Things are pretty unambiguous when you pass in a function from a package, especially when you refer to that package with its namespace (e.g. pkg::fn).

If you pass in the name without a namespace from a package that you have loaded with library() locally but you have not loaded with library within your worker environment, we may not do the right thing and you may see your task fail, or find a different function with the same name.

If you pass in an anonymous function (e.g., function(x) x + 1) we may or may not do the right thing with respect to environment capture. We never capture the global environment so if your function is a closure that tries to bind a symbol from the global environment it will not work. Like with callr::r, anonymous functions will be easiest to think about where they are fully self contained (i.e., all inputs to the functions come through args). If you have bound a local environment, we may do slightly better, but semantics here are undefined and subject to change.

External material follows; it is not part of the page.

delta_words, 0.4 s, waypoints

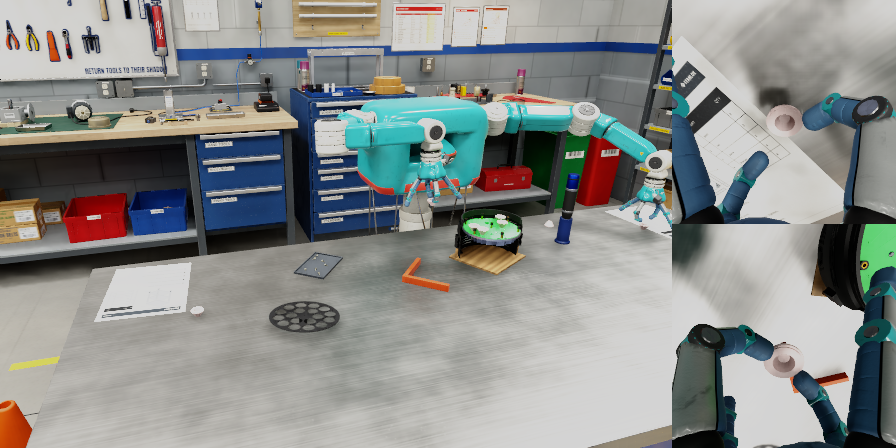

R does some fancy things with function calls that we don't try to replicate. In particular you may have noticed that this works:

c <- "x"
c(c, c) # a vector of two "x"'s

You can end up in this situation locally with:

f <- function(x) x + 1
local({
  f <- 1
  f(f) # 2
})

this is because when R looks for the symbol for the call it skips over non-function objects. We don't reconstruct environment chains in exactly the same way as you would have locally so this is not possible.

Examples

if (FALSE) { # rrq:::enable_examples(require_queue = "rrq:example")
obj <- rrq_controller("rrq:example")
t <- rrq_task_create_call(sqrt, list(2), controller = obj)
rrq_task_wait(t, controller = obj)
rrq_task_result(t, controller = obj)
}